李媛媛走進體育館的時候正好看見這一幕,坐在長椅上的盛褚和蹲在地上的傅遠南對視。
我靠,這是什麽世界名畫!
她偷偷拿手機拍下,心想這次課本劇的海報有了,瞅瞅這眼神,多麽愛意動人,所有人都在乎比賽結果,只有他們只在乎彼此。

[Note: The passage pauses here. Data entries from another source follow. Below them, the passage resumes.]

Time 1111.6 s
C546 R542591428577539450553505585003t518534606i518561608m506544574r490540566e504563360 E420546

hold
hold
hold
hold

她找盛褚和傅遠南,其實是為了課本劇排練的事。課本劇暫定下周五晚自習公演給整個年級的學生,距離下周五還有十天不到的時間,算上體鍛課也只有兩節整課可以排練。時間上來不及,必須得征用雙休日。
傅遠南說:“我都行……看盛褚吧。”
盛褚勾起嘴角,調侃傅遠南:“哎,你可真像我家養的小狗,什麽都聽我的,你是不是牛奶的妹妹啊?”

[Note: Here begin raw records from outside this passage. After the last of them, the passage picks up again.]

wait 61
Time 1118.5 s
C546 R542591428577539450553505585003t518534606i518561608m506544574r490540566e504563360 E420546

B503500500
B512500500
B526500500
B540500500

“怪不得你打不過牛奶。”傅遠南懟回去,“原來是根本就不行。”
眼見著這倆人目中無人的就快打起來了,李媛媛跺腳,催促道:“行了,快點,別浪費時間。”
“我周日沒空,周六可以。”盛褚說。
“那就周六。”李媛媛拍板定案,“哦對了,你倆今天記得把衣服穿好,盛褚記得塗點口紅。找一面白牆拍個定妝照給我,我要做海報用,晚上記得發我啊!”
盛褚的笑容凝固在嘴角。
為什麽還要拍照留存黑歷史……啊。
傅遠南人逢喜事精神爽,還多嘴了一句:“你會化妝嗎?”被盛褚直接用反手捂住嘴,盛褚威脅他:“今晚的事,一點也不許往外說,聽見沒?”
下一秒掌心便傳來濕熱的觸感。
傅遠南舔了舔他的掌心。
盛褚仿佛觸電似的迅速把手甩開了,皺著眉頭警告傅遠南:“你他媽……嘖……怎麽這麽像條狗。”

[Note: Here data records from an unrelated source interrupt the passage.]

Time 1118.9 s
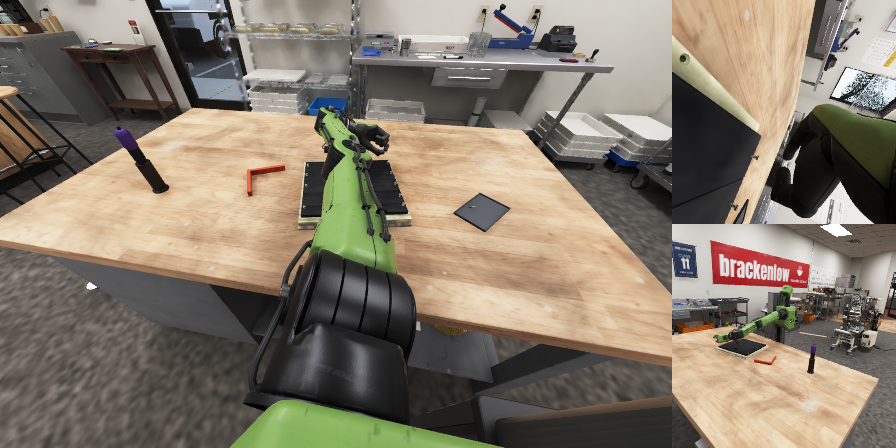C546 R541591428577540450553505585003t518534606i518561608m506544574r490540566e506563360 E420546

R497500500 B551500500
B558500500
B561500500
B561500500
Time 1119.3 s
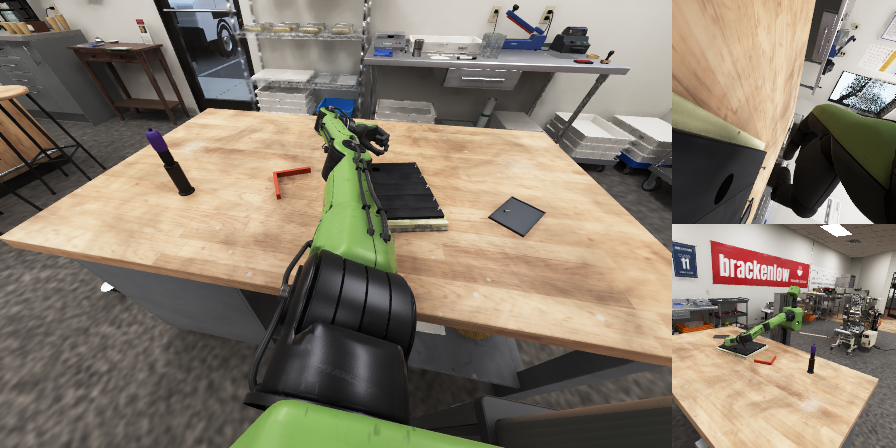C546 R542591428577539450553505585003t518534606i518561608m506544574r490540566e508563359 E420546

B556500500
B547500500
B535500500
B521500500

這條狗晚上的時候還挺人模狗樣,肩寬腰細腿長的,穿西式洋裝,挺拔得像小白楊。加上他本來就自帶清清冷冷的氣質,眉眼裡的貴氣呼之欲出。
還挺帥的。
盛褚看了看自己的裙子,他提著裙子都不好走路,繁複的裙擺在地上搖曳著擦地板,好看是好看,就是行動起來忒麻煩了些。盛褚想喊傅遠南過來幫忙提裙子:“傅遠南!”
在照鏡子的傅遠南回頭,眼神瞬間幽暗了起來。
這條裙子妙就妙在是抹胸一字領,把盛褚纖細的脖頸和一字肩完完全全地露了出來,背後甚至可以看見隱隱約約的蝴蝶骨線條。盛褚是少年人的體態,肩部開闊,側面薄,骨骼線條流暢又精致,昂起下巴的時候,有種我見猶憐的美感。尤其是鎖骨,凹陷處垂墜了幾綹金發,隱隱約約,便最是勾人。
怪不得王子會吻睡美人。
傅遠南想,如果可以,此時他一定把人攔腰抱起丟在床上,從下頜一路吻到鎖骨,吻得他滿身都是自己的標記,還要留一個牙印。